In Star Trek IV: The Voyage Home (1986), the ship’s crew travels back in time to 1986 in an attempt to save whales from later extinction in the 24th century. In an early scene, Scotty, the chief engineer, attempts to use a computer to show a 20th century researcher how to design a new material. He attempts to access the computer (an old Macintosh) by saying, “Hello computer.” When nothing happens, the ship’s physician hands him a mouse. Thinking it’s a microphone, Scotty speaks into the mouse, repeating, “Hello computer.” When the computer still doesn’t respond, the 20th century scientist tells him to just use the keyboard. Reaching for the keyboard Scotty replies, “The keyboard: how quaint!”
In the nearly three decades since that movie was filmed, voice interaction with computers has become pervasive with the advent of voice recognition and natural-language interface tools such as SIRI, Skyvi, Sherpa, ViaVoice, and Dragon Naturally Speaking. However, this technology is not without its flaws.
There are many challenges in so-called natural-language processing as opposed to the simpler, limited-word, voice interaction such as you would find on automated answering services, e.g., “Please say or press the number one.” Some tests have suggested that SIRI may misinterpret requests nearly 40 percent of the time. For example, a phrase that is easy for humans to interpret, “Where is Elvis buried?” is interpreted by SIRI to mean, “What is the location of a person named ‘Elvis Buried?’”

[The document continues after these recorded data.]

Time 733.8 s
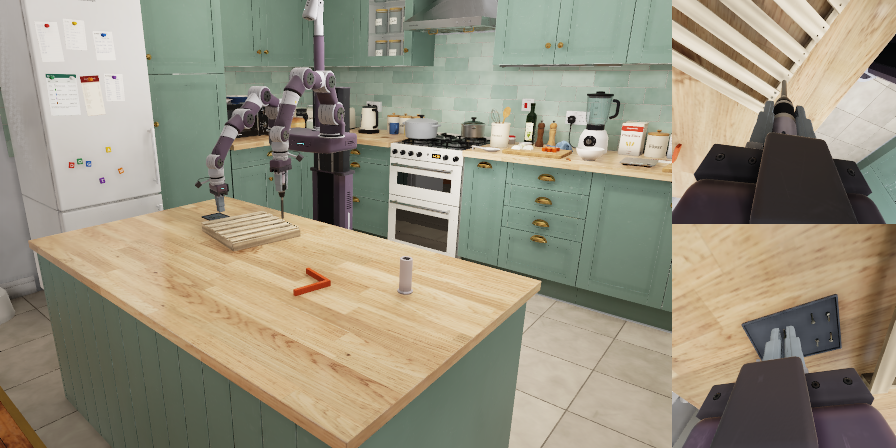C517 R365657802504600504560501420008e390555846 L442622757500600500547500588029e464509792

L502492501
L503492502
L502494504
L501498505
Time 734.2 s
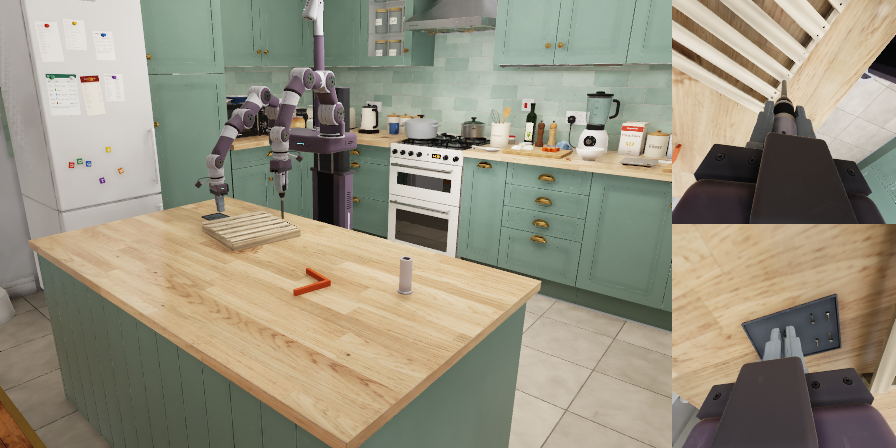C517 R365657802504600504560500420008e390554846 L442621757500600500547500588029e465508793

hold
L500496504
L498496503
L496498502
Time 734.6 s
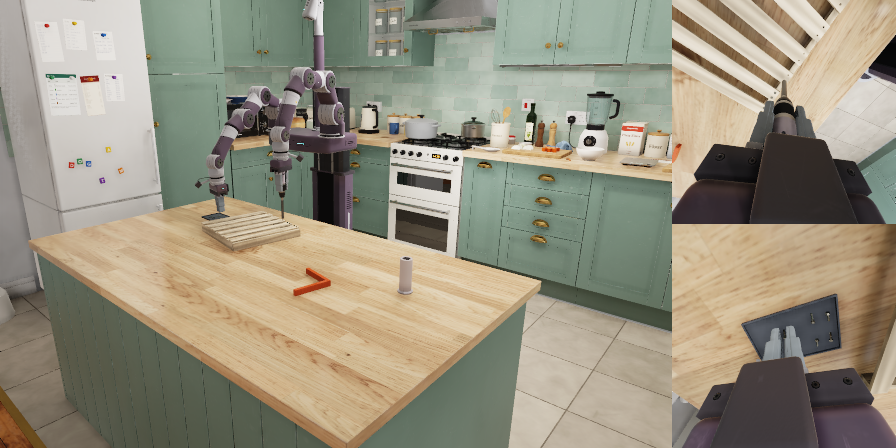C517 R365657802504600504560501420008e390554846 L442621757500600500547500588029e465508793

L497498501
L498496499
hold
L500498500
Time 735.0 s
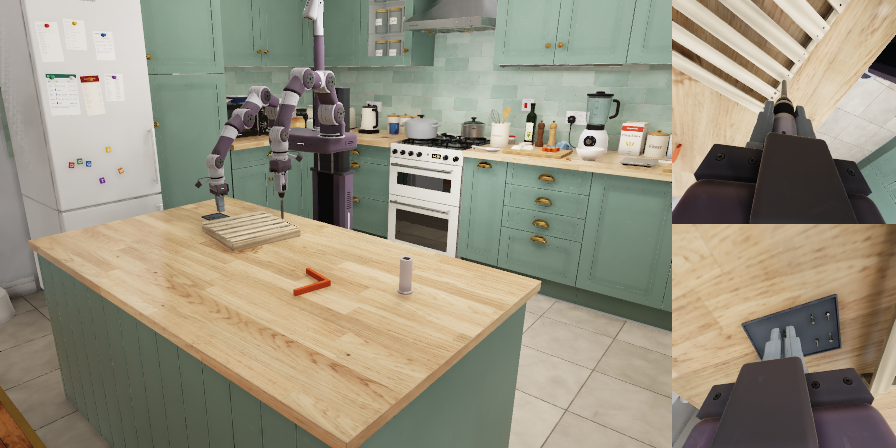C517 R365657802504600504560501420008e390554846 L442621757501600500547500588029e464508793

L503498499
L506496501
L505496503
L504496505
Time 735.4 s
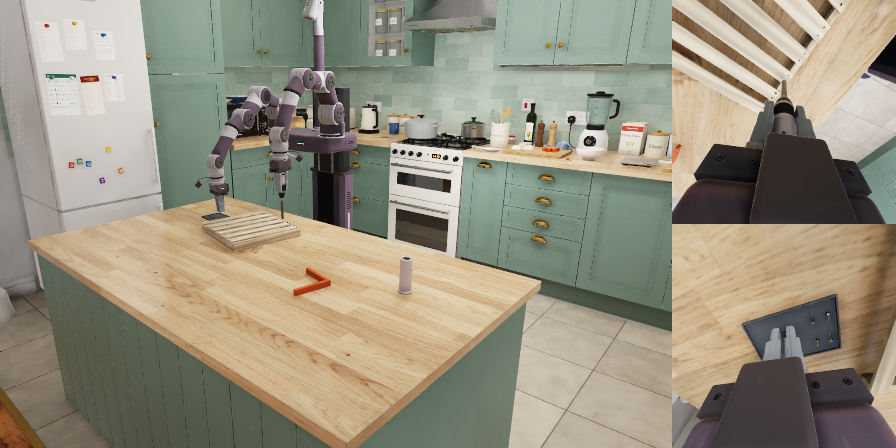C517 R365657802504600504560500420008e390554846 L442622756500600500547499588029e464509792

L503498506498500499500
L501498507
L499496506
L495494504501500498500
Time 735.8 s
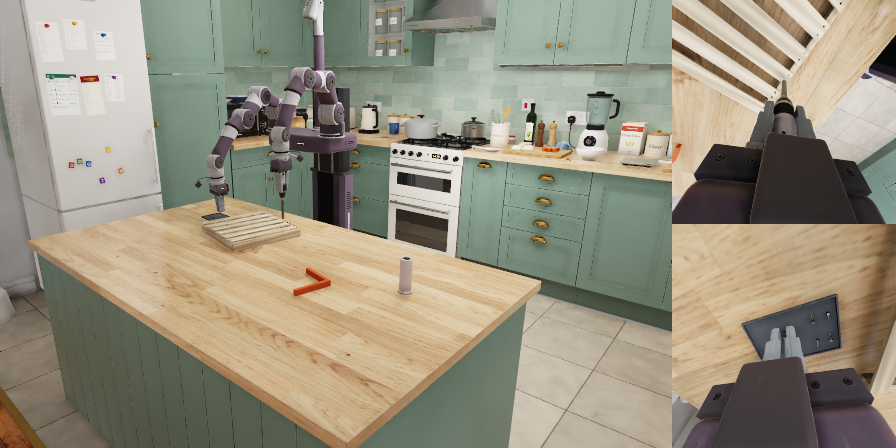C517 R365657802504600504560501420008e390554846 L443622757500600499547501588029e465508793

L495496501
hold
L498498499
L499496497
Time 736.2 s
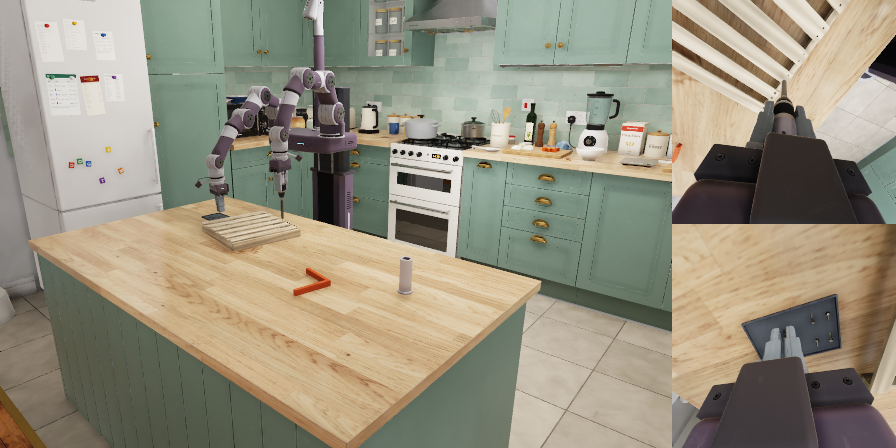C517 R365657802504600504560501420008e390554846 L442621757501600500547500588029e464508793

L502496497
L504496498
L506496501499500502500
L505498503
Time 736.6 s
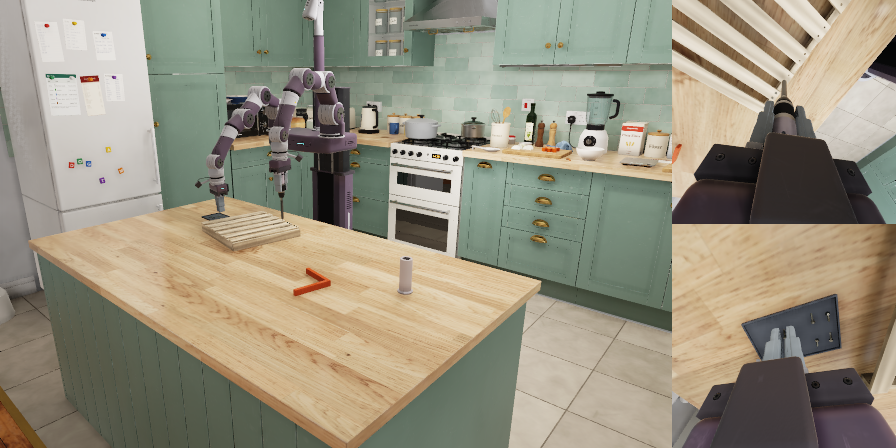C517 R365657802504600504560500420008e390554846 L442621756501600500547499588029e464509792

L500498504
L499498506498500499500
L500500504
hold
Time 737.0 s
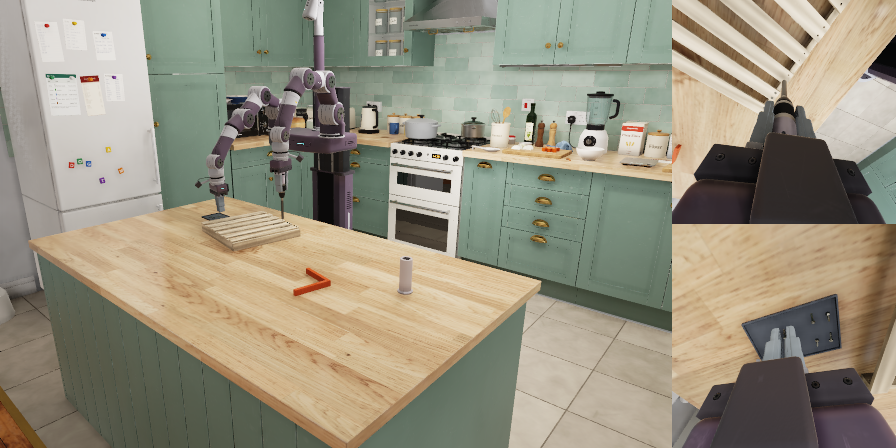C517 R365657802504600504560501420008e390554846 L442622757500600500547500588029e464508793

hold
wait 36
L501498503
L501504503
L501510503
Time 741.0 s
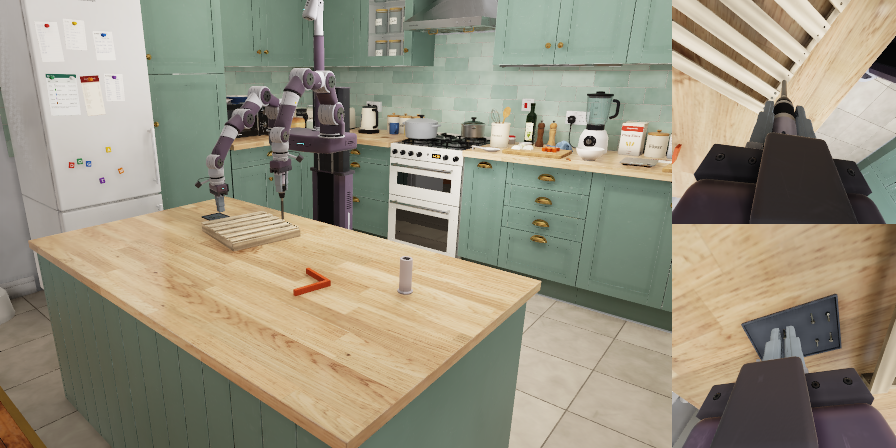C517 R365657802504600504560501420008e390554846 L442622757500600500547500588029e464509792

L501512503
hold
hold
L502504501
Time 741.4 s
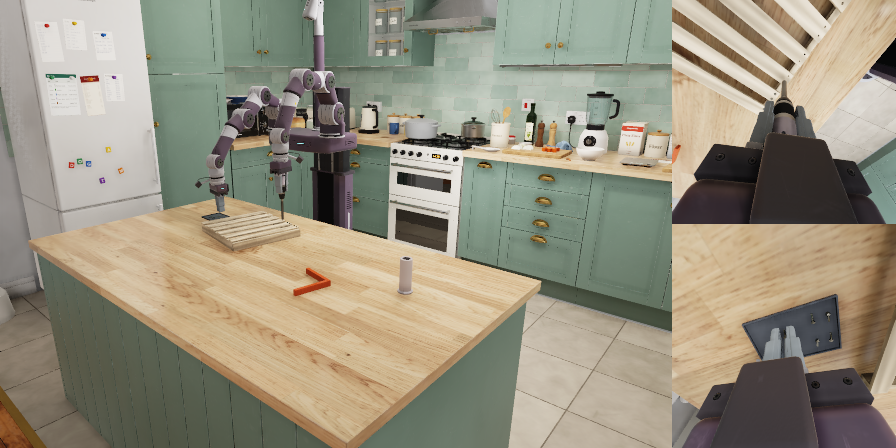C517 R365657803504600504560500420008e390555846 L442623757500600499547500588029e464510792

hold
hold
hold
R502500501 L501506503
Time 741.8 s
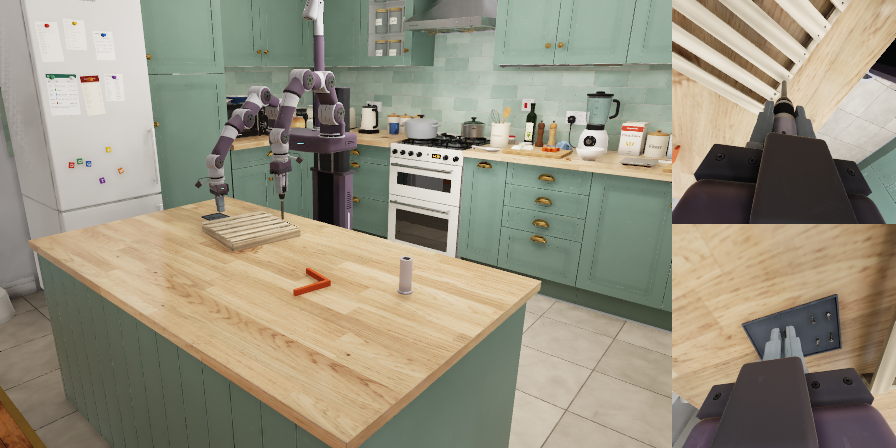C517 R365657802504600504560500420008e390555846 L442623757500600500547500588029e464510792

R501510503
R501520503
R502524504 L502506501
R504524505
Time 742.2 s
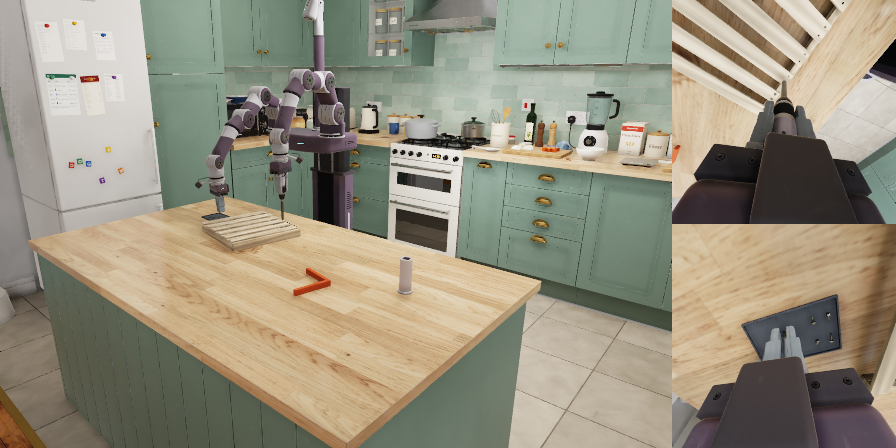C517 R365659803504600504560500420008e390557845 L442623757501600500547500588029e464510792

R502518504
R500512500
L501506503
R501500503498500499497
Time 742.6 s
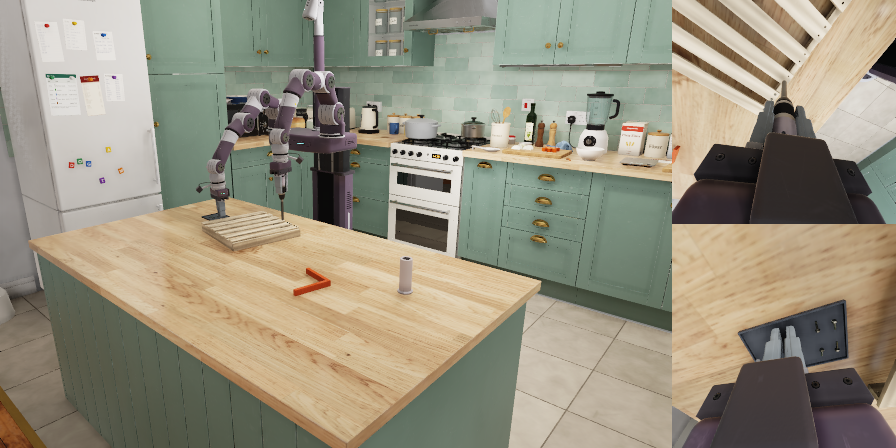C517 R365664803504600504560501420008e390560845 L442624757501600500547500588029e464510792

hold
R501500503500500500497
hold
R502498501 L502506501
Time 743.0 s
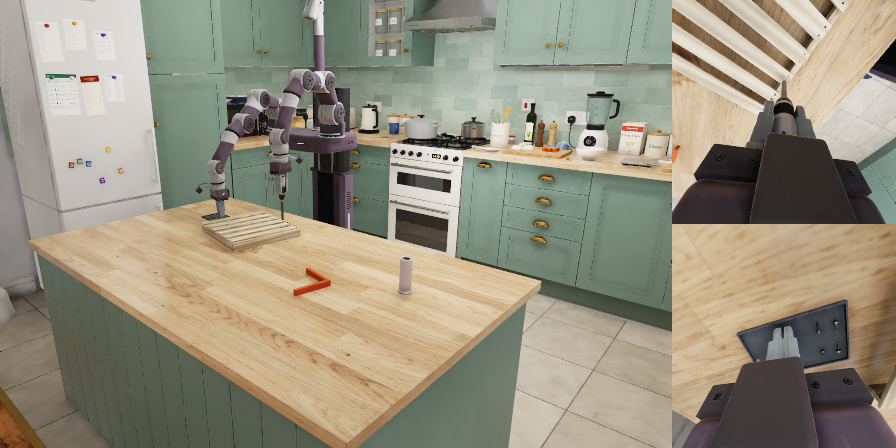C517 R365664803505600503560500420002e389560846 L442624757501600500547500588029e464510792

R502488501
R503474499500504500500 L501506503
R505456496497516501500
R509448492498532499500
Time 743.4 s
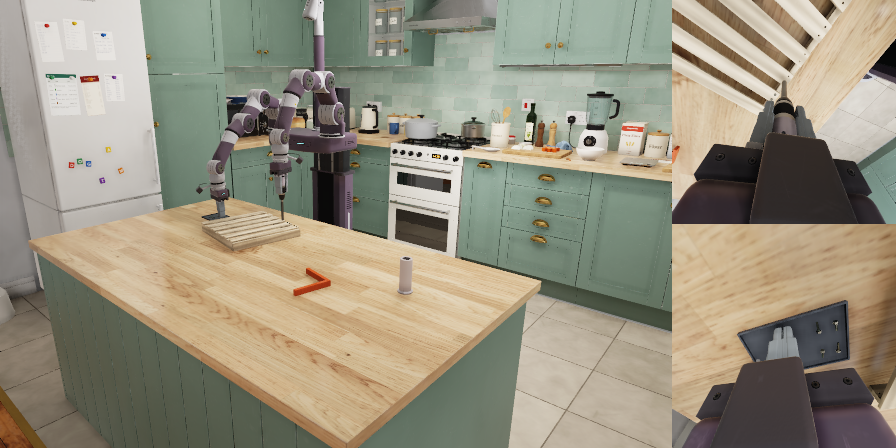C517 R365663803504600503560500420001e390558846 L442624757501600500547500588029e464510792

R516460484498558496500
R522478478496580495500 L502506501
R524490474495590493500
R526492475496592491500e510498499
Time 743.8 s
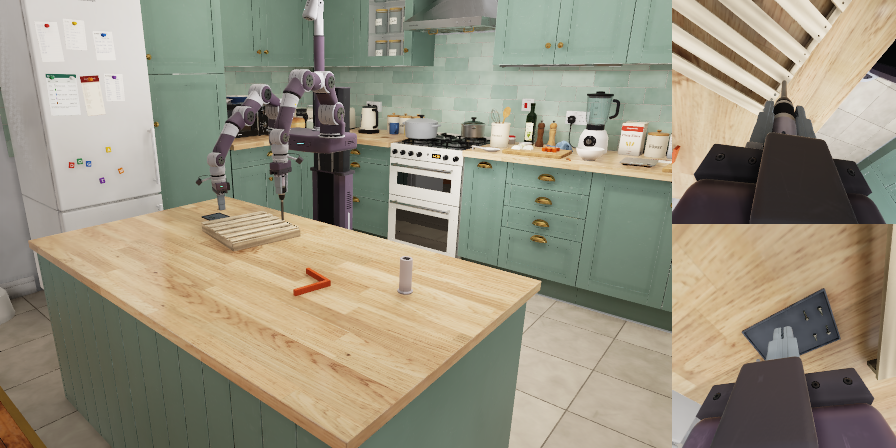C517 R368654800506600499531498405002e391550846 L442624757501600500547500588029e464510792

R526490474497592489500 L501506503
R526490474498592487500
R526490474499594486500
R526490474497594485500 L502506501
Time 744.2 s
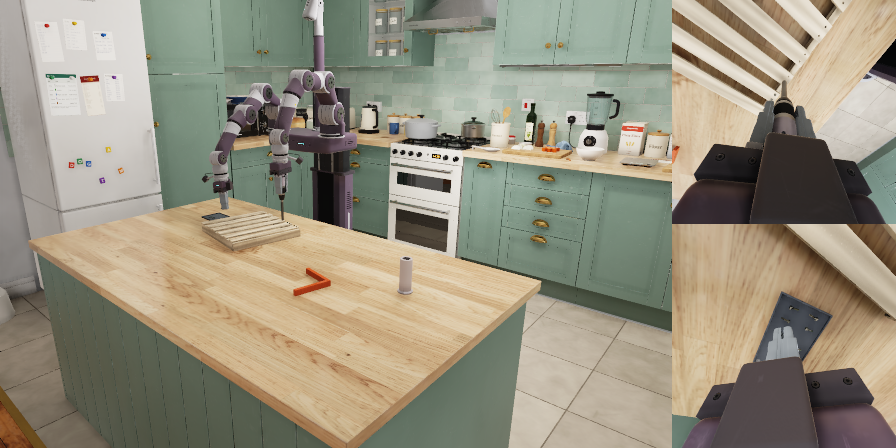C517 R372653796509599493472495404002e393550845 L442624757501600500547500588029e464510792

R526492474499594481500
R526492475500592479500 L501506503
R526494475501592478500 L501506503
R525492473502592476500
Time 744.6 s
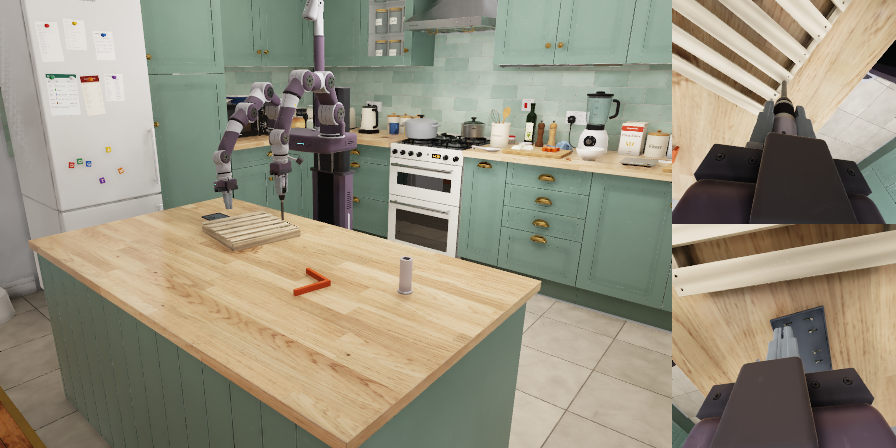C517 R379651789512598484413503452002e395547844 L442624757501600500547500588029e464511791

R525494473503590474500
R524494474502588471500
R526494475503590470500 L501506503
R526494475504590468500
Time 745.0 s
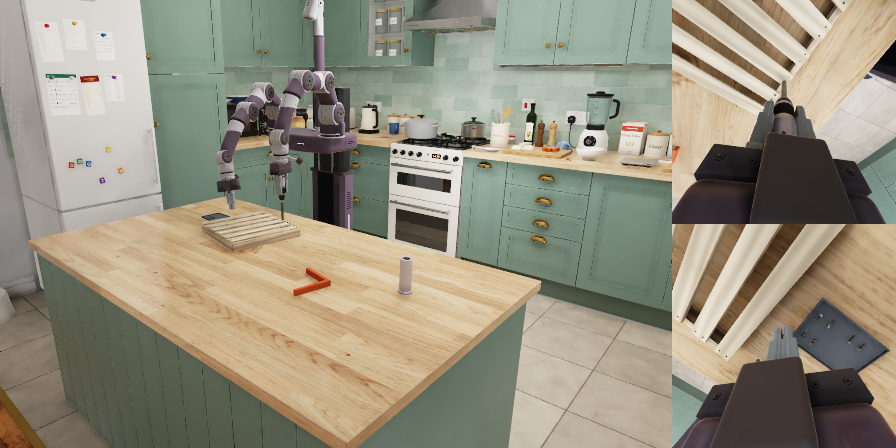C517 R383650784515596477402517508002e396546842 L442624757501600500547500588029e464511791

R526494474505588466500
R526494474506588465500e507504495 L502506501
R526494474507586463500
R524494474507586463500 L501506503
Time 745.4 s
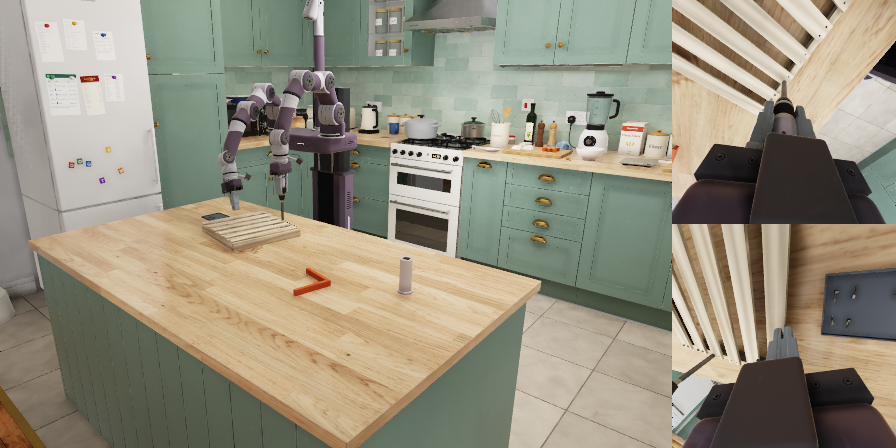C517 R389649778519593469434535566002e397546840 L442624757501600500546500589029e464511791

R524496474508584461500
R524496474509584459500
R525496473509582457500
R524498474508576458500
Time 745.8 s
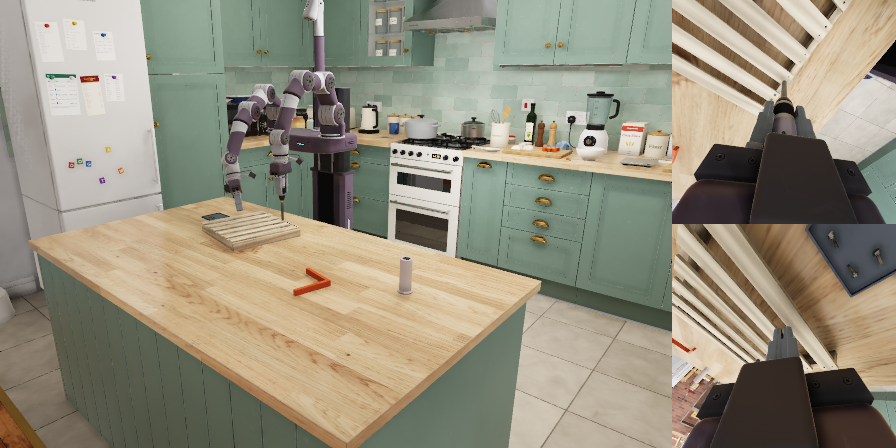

When creating an effective voice/computer interface, it is necessary to translate sound into text. In principle, this is a straightforward task in signal processing and pattern recognition. A microphone translates the sound of your voice from an analog signal into a digital signal stream. Signal processing algorithms (e.g., time-domain and frequency domain transformations) are applied to enhance the signal and extract representative features or parameters, which in turn are mapped to specific words that represent the acoustic signal. Mapping the signal representation to a specific word is performed via pattern recognition and machine learning techniques.
While there is an enormous amount of history and success of signal processing, this transformation can be difficult in noisy environments such as in crowds or at airports or when processing homonyms, e.g., accept/except, affect/effect, advise/advice, to/too/two, etc.
Once the computer has successfully (or not so successfully) processed a sequence of words, it must then parse these words into phrases and sentences using rules of syntax and then finally into meaning (the semantics). Further complicating this matter is the fact that a high degree of variability exists in English, making it a very challenging language for computers to process, as linguist Stephen Pinker points out in his TED talk on human language, “What our language habits reveal.” In the talk, Pinker compares challenges in the interpretation of language with perceiving optical illusions.
In order to be successful at natural-language processing, systems must also be able to interpret the context surrounding sentences and paragraphs. Without skipping ahead, read the following paragraph suggested by M. Klein (“Context and Memory” in L. T. Benjamin, Jr. and K. D. Lowman (eds.) Activities handbook for the teaching of psychology 1981) and try to make sense of it. Note that while each sentence is in perfect English it is difficult to understand what it’s about.
A newspaper is better than a magazine. A sea shore is a better place than the street. At first it is better to run than to walk. You may have to try several times. It takes some skill but is easy to learn. Even young children can enjoy it. Once successful, complications are minimal. Birds seldom get too close. Rain, however, soaks in very fast. Too many people doing the same thing can also cause problems. One needs lots of room. If there are no complications, it can be very peaceful. A rock will serve as an anchor. If things break loose from it, however, you will not get a second chance.
By adding a single word, “kite,” this information falls into place as being completely coherent and natural. It is very challenging to represent context for computer-based processing of language, and it is difficult for computers to understand everyday “real-world” knowledge. In order for a computer to “understand” the phrase, “George Washington threw a silver dollar across the Potomac,” it must understand that George Washington was our first president, that the Potomac is a river in Maryland, and that a silver dollar is a coin.
Finally, human use of language includes not only the translation of words and phrases from one brain to another, but also modulation by facial expression, tone, and intonation. In sending text messages, we improvise by using emoticons to give the semblance of a smile, raised eyebrow, or other expression. But these are poor substitutes for being in close proximity to another human and listening to their tone, seeing their facial expressions, and observing body language. Speaking to SIRI or any other language-interface software is not the same as talking with another human.
While progress will continue in natural-language processing and its use in human-to-computer interaction, there’s much more work to be done. In the meantime, I must be content with speaking into my mouse.